Archive for probit model
“…our findings shall lead to us be critical of certain current practices. Specifically, most papers seem content with comparing some new algorithm with Gibbs sampling, on a few small datasets, such as the well-known Pima Indians diabetes dataset (8 covariates). But we shall see that, for such datasets, approaches that are even more basic than Gibbs sampling are actually hard to beat. In other words, datasets considered in the literature may be too toy-like to be used as a relevant benchmark. On the other hand, if ones considers larger datasets (with say 100 covariates), then not so many approaches seem to remain competitive” (p.1)

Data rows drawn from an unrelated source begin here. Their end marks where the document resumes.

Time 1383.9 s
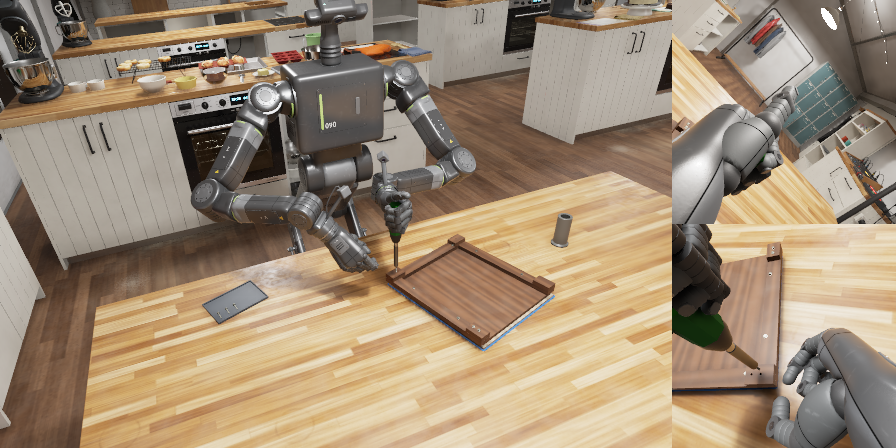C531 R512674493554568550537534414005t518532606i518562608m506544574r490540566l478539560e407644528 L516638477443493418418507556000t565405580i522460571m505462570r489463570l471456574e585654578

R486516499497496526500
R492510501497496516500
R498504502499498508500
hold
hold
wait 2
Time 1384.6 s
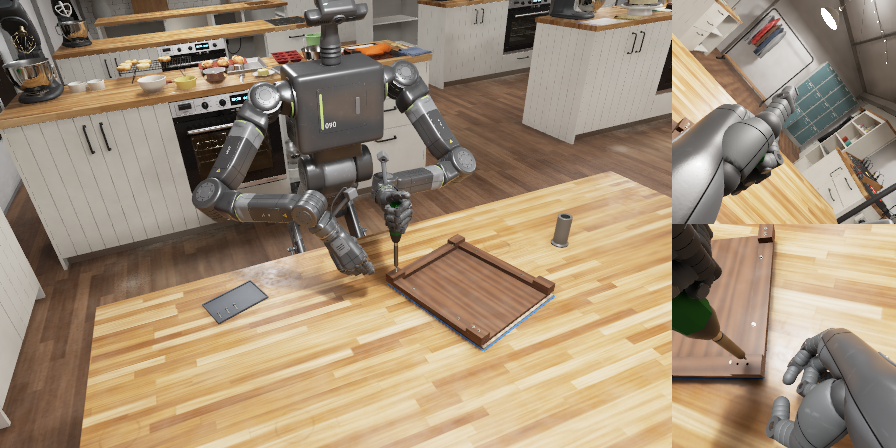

Nicolas Chopin and James Ridgway (CREST, Paris) completed and arXived a paper they had “threatened” to publish for a while now, namely why using the Pima Indian R logistic or probit regression benchmark for checking a computational algorithm is not such a great idea! Given that I am definitely guilty of such a sin (in papers not reported in the survey), I was quite eager to read the reasons why! Beyond the debate on the worth of such a benchmark, the paper considers a wider perspective as to how Bayesian computation algorithms should be compared, including the murky waters of CPU time versus designer or programmer time. Which plays against most MCMC sampler.
As a first entry, Nicolas and James point out that the MAP can be derived by standard a Newton-Raphson algorithm when the prior is Gaussian, and even when the prior is Cauchy as it seems most datasets allow for Newton-Raphson convergence. As well as the Hessian. We actually took advantage of this property in our comparison of evidence approximations published in the Festschrift for Jim Berger. Where we also noticed the awesome performances of an importance sampler based on the Gaussian or Laplace approximation. The authors call this proposal their gold standard. Because they also find it hard to beat. They also pursue this approximation to its logical (?) end by proposing an evidence approximation based on the above and Chib’s formula. Two close approximations are provided by INLA for posterior marginals and by a Laplace-EM for a Cauchy prior. Unsurprisingly, the expectation-propagation (EP) approach is also implemented. What EP lacks in theoretical backup, it seems to recover in sheer precision (in the examples analysed in the paper). And unsurprisingly as well the paper includes a randomised quasi-Monte Carlo version of the Gaussian importance sampler. (The authors report that “the improvement brought by RQMC varies strongly across datasets” without elaborating for the reasons behind this variability. They also do not report the CPU time of the IS-QMC, maybe identical to the one for the regular importance sampling.) Maybe more surprising is the absence of a nested sampling version.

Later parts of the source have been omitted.